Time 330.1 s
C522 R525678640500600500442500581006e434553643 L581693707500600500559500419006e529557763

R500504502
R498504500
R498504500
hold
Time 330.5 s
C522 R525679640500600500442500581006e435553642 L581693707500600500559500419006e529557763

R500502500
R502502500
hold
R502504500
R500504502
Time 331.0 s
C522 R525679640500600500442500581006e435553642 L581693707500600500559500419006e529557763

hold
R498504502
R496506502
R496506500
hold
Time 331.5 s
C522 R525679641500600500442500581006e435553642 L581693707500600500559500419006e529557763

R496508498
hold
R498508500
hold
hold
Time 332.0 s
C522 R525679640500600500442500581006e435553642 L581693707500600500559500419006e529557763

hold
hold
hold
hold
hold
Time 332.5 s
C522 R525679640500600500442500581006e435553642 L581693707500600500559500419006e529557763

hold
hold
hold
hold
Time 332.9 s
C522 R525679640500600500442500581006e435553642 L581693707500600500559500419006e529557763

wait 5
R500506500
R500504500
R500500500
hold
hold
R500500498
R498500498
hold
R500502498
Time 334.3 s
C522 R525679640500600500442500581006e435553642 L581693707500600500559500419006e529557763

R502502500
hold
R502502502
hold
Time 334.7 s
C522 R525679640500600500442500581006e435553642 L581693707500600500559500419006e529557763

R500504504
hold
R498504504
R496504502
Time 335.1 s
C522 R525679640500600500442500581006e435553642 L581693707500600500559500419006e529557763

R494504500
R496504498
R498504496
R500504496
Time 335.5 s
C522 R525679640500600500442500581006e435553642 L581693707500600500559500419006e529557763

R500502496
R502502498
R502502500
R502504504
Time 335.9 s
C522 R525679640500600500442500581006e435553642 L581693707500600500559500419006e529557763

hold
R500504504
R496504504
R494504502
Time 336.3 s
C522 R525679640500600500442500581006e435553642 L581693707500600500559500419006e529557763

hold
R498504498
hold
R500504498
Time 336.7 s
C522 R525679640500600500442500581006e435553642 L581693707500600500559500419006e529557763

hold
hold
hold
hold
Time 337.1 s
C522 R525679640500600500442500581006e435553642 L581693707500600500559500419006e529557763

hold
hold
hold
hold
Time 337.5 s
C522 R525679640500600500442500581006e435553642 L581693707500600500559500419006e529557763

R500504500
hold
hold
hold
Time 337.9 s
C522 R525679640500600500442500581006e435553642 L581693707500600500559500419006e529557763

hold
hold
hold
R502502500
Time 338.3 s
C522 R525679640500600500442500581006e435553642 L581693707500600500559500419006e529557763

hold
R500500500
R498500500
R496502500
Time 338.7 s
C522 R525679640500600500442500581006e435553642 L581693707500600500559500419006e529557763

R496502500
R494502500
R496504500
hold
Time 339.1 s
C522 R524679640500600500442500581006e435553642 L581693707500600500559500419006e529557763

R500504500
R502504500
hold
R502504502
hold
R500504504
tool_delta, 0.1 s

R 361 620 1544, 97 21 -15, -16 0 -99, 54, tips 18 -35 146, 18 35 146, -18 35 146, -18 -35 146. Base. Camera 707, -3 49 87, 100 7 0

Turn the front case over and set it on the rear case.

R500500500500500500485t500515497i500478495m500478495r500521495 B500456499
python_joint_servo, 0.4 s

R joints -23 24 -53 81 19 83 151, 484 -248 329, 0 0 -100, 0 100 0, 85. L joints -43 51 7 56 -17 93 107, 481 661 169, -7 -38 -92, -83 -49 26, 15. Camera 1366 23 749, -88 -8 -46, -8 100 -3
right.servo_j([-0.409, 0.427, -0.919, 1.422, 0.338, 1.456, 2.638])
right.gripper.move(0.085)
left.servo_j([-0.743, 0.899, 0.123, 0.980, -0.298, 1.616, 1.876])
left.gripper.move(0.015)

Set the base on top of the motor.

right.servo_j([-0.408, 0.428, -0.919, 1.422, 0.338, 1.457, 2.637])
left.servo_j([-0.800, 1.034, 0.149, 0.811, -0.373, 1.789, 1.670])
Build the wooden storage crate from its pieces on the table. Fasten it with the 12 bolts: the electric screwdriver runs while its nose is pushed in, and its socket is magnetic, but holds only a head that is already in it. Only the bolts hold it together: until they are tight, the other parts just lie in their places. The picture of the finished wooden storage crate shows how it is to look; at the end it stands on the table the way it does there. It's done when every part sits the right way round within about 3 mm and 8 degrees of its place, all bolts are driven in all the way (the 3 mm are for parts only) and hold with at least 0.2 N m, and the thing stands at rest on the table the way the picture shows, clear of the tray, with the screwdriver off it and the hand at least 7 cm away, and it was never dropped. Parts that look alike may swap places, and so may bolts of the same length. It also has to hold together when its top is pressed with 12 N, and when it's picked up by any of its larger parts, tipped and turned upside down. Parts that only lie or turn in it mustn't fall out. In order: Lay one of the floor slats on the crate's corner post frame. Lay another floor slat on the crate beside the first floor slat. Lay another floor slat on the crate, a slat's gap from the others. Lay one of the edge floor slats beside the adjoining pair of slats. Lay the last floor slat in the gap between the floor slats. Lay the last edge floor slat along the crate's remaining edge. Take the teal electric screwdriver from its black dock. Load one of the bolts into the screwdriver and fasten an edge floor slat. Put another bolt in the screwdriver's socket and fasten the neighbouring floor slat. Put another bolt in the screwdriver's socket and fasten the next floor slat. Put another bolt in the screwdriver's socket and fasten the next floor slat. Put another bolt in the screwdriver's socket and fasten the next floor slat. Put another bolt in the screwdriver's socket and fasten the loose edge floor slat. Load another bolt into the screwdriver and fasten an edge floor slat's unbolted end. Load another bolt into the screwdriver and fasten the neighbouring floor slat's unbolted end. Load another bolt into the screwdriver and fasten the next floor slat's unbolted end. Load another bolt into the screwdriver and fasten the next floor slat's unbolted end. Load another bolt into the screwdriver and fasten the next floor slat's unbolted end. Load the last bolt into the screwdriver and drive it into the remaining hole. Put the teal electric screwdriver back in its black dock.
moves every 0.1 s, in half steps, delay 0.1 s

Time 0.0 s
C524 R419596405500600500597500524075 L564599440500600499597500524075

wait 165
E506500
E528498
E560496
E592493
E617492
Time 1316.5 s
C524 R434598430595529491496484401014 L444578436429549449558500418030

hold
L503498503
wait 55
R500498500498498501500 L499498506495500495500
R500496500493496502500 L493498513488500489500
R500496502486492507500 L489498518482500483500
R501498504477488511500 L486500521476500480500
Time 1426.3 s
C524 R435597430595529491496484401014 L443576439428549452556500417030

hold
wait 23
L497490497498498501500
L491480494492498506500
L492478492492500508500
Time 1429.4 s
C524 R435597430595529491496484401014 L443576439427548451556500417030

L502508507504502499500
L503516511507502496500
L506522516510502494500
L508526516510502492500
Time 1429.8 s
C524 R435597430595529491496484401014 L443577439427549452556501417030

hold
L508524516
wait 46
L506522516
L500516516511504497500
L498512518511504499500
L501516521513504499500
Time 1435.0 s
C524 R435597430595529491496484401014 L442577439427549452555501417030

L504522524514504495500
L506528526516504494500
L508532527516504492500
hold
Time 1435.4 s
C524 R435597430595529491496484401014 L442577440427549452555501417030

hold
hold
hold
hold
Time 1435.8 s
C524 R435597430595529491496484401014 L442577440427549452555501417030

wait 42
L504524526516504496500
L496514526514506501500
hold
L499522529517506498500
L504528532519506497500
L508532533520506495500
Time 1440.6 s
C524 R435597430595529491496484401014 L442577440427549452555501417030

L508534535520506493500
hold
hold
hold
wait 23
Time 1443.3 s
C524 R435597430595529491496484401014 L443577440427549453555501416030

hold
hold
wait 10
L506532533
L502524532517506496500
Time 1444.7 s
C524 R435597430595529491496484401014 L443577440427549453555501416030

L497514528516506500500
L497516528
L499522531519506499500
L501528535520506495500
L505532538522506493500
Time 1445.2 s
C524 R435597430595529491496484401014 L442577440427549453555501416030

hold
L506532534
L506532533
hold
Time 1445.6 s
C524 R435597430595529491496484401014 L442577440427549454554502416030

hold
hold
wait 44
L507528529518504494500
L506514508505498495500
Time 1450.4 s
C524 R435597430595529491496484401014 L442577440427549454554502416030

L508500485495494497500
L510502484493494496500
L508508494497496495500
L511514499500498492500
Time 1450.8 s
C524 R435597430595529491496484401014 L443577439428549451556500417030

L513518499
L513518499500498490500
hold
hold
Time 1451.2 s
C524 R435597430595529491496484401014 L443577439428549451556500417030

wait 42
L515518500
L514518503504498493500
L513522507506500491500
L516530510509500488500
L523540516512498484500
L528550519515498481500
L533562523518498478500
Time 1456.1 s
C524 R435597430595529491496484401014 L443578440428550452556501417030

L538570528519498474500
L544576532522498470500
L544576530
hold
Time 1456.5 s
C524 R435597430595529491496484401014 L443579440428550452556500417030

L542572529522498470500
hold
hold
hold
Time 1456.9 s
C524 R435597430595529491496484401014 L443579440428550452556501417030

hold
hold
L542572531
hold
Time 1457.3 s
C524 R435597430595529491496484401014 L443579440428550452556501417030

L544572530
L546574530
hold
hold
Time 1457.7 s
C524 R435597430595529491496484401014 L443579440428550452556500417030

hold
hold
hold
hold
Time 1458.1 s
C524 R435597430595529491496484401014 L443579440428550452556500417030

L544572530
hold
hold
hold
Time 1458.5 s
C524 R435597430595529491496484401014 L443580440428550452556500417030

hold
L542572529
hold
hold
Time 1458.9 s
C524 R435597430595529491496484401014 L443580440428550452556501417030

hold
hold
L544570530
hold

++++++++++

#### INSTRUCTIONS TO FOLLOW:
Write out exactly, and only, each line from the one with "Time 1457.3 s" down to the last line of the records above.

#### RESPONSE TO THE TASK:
Time 1457.3 s
C524 R435597430595529491496484401014 L443579440428550452556501417030

L544572530
L546574530
hold
hold
Time 1457.7 s
C524 R435597430595529491496484401014 L443579440428550452556500417030

hold
hold
hold
hold
Time 1458.1 s
C524 R435597430595529491496484401014 L443579440428550452556500417030

L544572530
hold
hold
hold
Time 1458.5 s
C524 R435597430595529491496484401014 L443580440428550452556500417030

hold
L542572529
hold
hold
Time 1458.9 s
C524 R435597430595529491496484401014 L443580440428550452556501417030

hold
hold
L544570530
hold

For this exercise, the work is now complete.